Blackwater Springs, Florida
July 1985

Latein the afternoon of the day following Alistair Patrick Blair’s lecture in Pensacola, Joshua was in a small community several miles north of the vast ordnance ranges of Eglin Air Force Base painting a water tower. He was suspended beneath the hemispherical belly of the tank in a set of rope falls, stretched out almost horizontal to the ground, when he saw a dark blue vehicle enter Blackwater Springs from the southeast. Lackadaisically rolling paint onto the underside of a thick steel supporting girder, he watched the automobile out of the corner of his eye. Its movement along the highway was in decided contrast to the little town’s stubborn lack of animation. So far, the most entertaining groundside event of the day had involved a pack of dogs. Heatedly quarreling among themselves, the dogs had followed a lame mongrel bitch into the alley behind the Okaloosa Cafe. You could see a lot from a hundred feet up, but in Blackwater Springs not very much of it was edifying.

Joshua was an employee of Gulf Coast Coating, Inc., a Fort Walton company specializing in sandblasting, painting, and sometimes epoxying a variety of large metal structures. Water tanks. Bridges.

Mining equipment. Towers. Joshua had been nearly six years on the job—ever since running away from home and arriving back in Florida from New York. Although he routinely checked his safety belt before changing altitudes beneath the tank, he had long since lost his fear of falling. The cardinal rule of the steeplejack, or water-tank mechanic, was to keep his brain in gear. Joshua usually did, for which reason, along with experience, he was probably the best man in a set of falls then employed by Gulf Coast Coating, Inc.

As talented aloft as Tarzan.

That was what Tom Hubbard, the president of the company, said about him. Hubbard knew Joshua’s worth, and Joshua knew that he knew it, and the result was that Joshua sometimes took liberties with his work schedule or made disparaging remarks about Hubbard’s business acumen. If the boss got his back up and canned him, Joshua could count on being rehired within a week or two, so long as he appeared repentant and asked for his job back. In six years Hubbard had canned and rehired him a grand total of fourteen times. This game united the two men in a resentful dependency on each other.
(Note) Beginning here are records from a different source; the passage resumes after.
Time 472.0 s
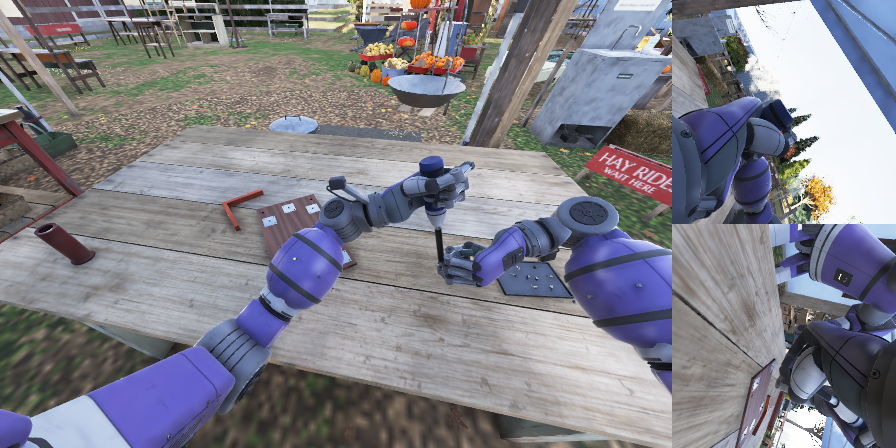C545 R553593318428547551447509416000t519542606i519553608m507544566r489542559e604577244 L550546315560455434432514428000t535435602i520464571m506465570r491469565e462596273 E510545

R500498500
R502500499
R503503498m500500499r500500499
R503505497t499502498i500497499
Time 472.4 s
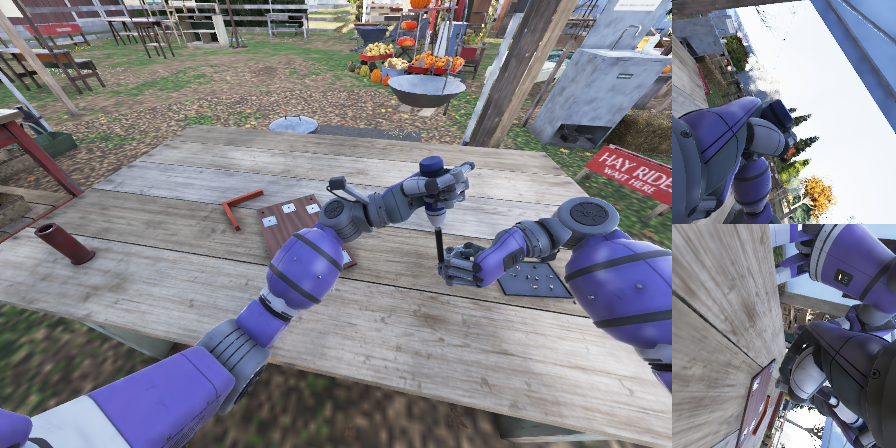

Of late, though, Joshua’s discontent had begun to outpace his boss’s. He had finally realized that he was never going to own his own tank-painting company. Or any other sort of business, either. What the future held for him, if he continued to jockey up and down in harness, was thirty more years as a blue-collar trapeze artist, right up to the day his brain clicked off and he tumbled ninety feet to the concrete or touched his spray gun to a power line and electrocuted himself. In time, both his luck and his skill would run out.
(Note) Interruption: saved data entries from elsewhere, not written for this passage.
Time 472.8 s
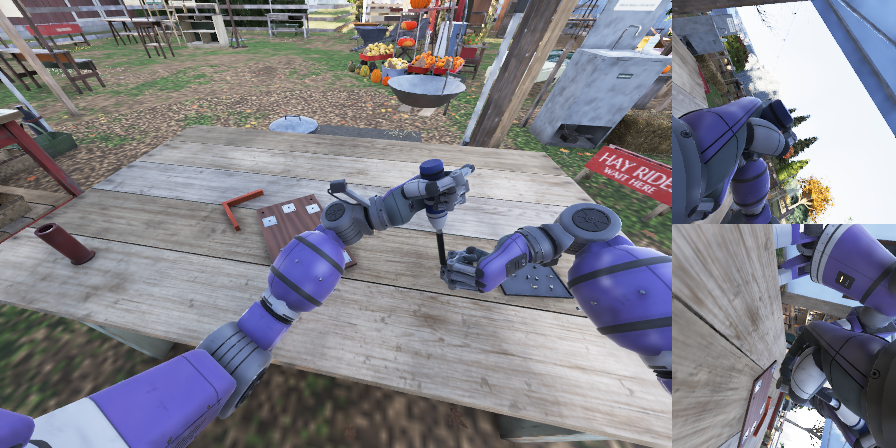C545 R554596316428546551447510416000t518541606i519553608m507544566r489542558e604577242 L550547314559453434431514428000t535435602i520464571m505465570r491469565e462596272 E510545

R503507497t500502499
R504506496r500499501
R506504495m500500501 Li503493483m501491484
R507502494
If he survived, he would look like a Jim Crow version of poor old R. K. Cofield. Cofield was a sixty-year-old peckerwood from east Alabama, who, at the moment, was operating a blasting hose in the tank directly over Joshua’s head, doggedly stumbling about in a sandstorm of his own creation. Out from under his blasting hood the old man was a toothless zombie; he had once broken his back in a fall, and his eyes absolutely refused to focus on another human being’s face. His whole life had been devoted to tank work, and although Joshua had once heard him mutter that every other sort of employment, viewed from a steeplejack’s vantage, “looked like pitiful,” Cofield was himself a doddering object lesson in the curriculum of the woebegone. Hubbard found him wonderfully dependable, but the only reason Cofield reported to work each day, Joshua felt, was that the alternative—calling in sick or quitting, then confronting at every turn the ruins of his own personality—terrified him. That was also why he stayed drunk every weekend.